From the near classical guitar intro of the opening, brooder-song “The Aftermath”, it is clear that ‘Darkling, I Listen’ is a much different sonic animal than the intimate, and mostly acoustic, affair of The Black Atlantic’s debut album ‘Reverence for Fallen Trees.’ Clocking in at 23 minutes and 23 seconds, ‘Darkling’ contains five fully sculpted songs with a wide array of elements and influences, from 70’s psychedelic folk–rock to Phil Spector-esque orchestrated chamber pop and 60’s Motown soul sensibilities. It also takes informed cues from current indie epitomes such as Grizzly Bear, Fleet Foxes, and Bon Iver. The Black Atlantic wears these influences on its sleeve without sounding inauthentic.

‘Darkling I, Listen’ is an immersive listening experience, rustic and pastoral, but without the obvious pretty embellishments. It is impressionistic in its scope, full of wide-open vistas and cavernous sonic swells.

Lyrically the songs paint the psychological tensions and inward journey of a protagonist who, after an argument, finds himself going through an intense emotional/existential rollercoaster ride. Over the course of his sleepless night, his past, his reality, and his future appear in a whole new light of day. Yet somehow it all sounds sunny. Or perhaps, the moon that looms behind clouds is the more suited a metaphor, as it does in the stunning album artwork by visual artists Tracy Maurice and Matt Moroz (known for their artwork for Arcade Fire, Wolf Parade).
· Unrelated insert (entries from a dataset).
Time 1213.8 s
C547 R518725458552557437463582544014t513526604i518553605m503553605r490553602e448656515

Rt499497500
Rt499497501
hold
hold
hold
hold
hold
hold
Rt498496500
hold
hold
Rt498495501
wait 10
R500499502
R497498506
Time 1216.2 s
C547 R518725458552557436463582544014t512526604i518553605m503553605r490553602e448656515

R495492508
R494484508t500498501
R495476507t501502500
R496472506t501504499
Since releasing their debut album in 2009 the band has been on the road almost non stop performing close to a 100 shows a year. In Europe the band has toured with Windmill (UK), Woven Hand (US) and good friends Rue Royale (UK). The band also opened up most shows for Midlake (US) in the Netherlands and shared the stage with The Tallest Man on Earth (SE) in the U.K. In addition to their European shows, the band has toured the US a total of seven times where ‘Darkling, I Listen’ will be released later in 2012 by Beep! Beep! Back up the Truck and Redeye Distribution.
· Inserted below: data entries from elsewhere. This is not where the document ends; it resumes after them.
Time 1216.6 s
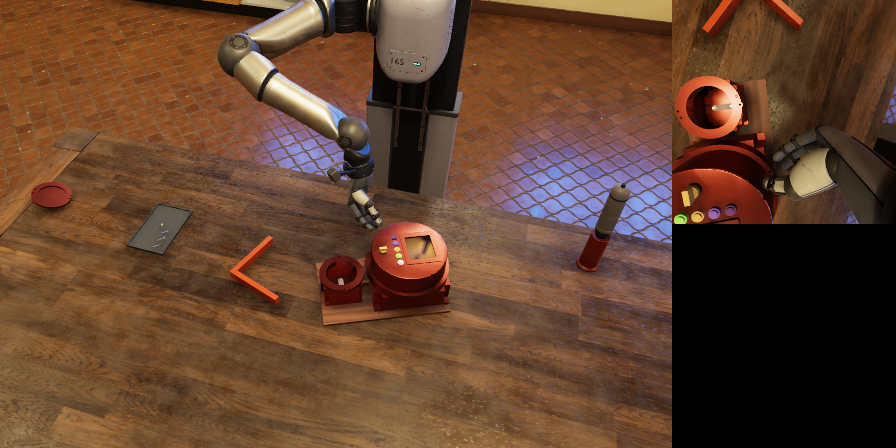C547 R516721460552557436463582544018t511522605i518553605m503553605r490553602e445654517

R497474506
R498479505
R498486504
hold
Most notably they played the 2010 and 2011 edition of the world’s largest music festival SXSW (US). In addition to SXSW the band performed at Filter’s Culture Collide Festival in Los Angeles, CMJ Music Marathon in New York City and NXNE in Toronto. In March 2011 the band was invited to perform at the prestigious JUE Music + Art Festival in Beijing and Shanghai. Afterwards the band toured China for two weeks.

After all this relentless touring, you can hear the band has become a tightly woven group. The songs that comprise ‘Darkling’ came together during two months of intense writing sessions in the late spring and early summer of 2011. The band fleshed the songs out both at home and on their countless tours. They spent the additional summer and early fall painstakingly tracking and mixing, poring over every little detail and nuance of their recordings. Yet, for all this hard work, ‘Darkling’ sounds organic and full of life, not overworked. Maybe that is because the recording is mostly a home brew produced entirely by the band themselves, with band member Matthijs Herder at the helm. Also brought on board were mix engineering wizard Chris Coady (Beach House, Grizzly Bear), and indie rock lifer of fun Paul Pilot (Duke Special), each of whom contributed a mix of a track.
‘Darkling, I Listen’ thus manages to transcend the confines of the EP format. It is no in-between-albums effort. It is a small, dreamlike time capsule of a nightly universe.

The EP has been released on CD in a 6 page digipack including an 8 page booklet and on 12 inch vinyl wrapped up in a beautiful gatefold cover. As with their debut it’s possible to stream the songs online for free at the band’s website or at label Beep! Beep! Back up the Truck.